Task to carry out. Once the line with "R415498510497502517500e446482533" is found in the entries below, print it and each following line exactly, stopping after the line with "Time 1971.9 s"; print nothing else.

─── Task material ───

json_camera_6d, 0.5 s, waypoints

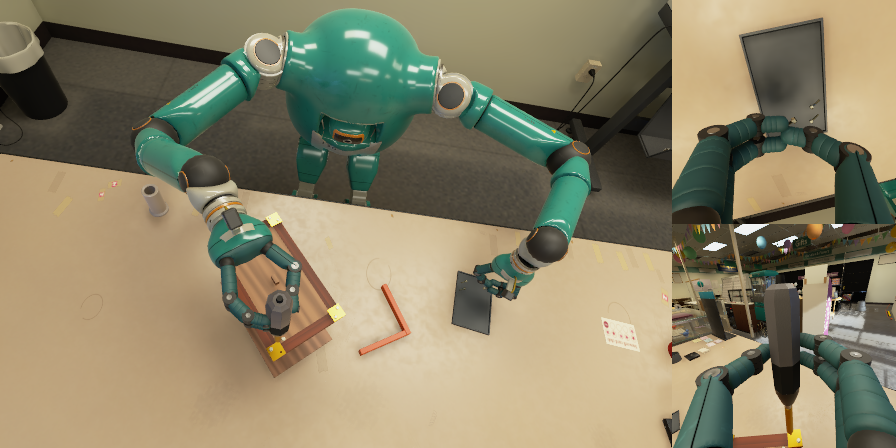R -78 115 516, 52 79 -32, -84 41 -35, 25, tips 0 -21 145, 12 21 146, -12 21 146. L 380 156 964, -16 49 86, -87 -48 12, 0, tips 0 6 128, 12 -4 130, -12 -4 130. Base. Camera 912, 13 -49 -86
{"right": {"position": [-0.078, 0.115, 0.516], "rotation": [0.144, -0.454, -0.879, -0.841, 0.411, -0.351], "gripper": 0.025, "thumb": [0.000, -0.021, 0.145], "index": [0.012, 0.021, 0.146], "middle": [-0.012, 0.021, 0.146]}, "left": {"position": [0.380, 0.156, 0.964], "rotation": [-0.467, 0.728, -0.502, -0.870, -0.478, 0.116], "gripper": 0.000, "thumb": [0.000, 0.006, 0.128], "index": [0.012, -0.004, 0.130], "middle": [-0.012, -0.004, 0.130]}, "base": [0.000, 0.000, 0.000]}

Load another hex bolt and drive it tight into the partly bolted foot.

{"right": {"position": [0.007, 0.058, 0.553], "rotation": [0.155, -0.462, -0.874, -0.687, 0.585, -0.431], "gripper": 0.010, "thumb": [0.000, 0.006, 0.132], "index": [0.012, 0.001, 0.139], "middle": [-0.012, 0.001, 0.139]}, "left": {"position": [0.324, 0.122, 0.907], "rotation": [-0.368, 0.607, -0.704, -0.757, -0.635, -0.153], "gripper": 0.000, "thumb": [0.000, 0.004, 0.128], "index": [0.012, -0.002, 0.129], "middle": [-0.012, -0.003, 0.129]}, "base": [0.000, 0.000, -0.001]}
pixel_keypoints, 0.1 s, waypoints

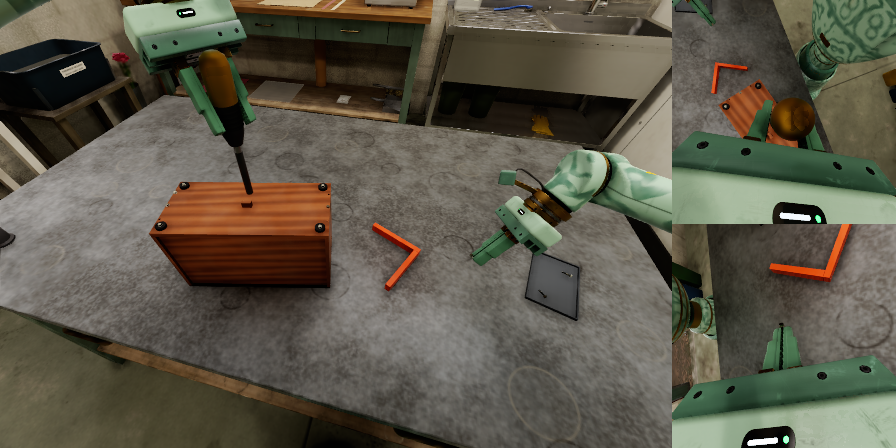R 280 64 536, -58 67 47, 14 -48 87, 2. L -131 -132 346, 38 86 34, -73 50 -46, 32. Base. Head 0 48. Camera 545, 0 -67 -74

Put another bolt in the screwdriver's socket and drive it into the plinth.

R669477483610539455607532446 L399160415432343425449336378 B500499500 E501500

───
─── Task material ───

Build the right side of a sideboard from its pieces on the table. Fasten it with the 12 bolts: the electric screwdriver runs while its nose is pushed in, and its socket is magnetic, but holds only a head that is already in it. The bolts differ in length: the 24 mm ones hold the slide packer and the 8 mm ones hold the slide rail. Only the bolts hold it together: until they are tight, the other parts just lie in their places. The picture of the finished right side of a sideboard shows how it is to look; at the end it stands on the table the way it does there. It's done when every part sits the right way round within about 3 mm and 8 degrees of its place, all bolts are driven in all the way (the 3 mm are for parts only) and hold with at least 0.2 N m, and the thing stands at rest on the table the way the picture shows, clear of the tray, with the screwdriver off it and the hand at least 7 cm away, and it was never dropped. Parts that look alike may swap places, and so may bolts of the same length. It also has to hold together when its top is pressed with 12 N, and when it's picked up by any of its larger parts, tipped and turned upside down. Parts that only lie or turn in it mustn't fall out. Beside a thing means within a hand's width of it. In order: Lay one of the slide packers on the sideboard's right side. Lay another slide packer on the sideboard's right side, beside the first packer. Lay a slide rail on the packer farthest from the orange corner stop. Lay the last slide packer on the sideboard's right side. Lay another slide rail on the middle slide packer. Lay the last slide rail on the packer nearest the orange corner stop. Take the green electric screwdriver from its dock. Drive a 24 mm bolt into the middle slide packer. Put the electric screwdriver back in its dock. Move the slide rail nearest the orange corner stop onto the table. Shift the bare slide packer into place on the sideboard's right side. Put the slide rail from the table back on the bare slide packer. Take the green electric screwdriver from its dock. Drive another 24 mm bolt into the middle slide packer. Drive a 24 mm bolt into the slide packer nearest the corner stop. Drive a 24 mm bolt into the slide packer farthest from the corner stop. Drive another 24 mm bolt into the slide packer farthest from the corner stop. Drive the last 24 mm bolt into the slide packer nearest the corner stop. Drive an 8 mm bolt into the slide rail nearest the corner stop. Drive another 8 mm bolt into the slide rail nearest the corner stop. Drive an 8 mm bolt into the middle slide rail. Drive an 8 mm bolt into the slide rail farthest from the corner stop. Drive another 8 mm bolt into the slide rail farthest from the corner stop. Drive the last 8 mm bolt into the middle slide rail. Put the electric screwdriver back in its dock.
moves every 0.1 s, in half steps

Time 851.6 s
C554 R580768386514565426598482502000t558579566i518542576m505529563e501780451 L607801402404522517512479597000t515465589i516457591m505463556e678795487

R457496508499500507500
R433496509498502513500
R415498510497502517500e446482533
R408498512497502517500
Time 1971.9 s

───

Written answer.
R415498510497502517500e446482533
R408498512497502517500
Time 1971.9 s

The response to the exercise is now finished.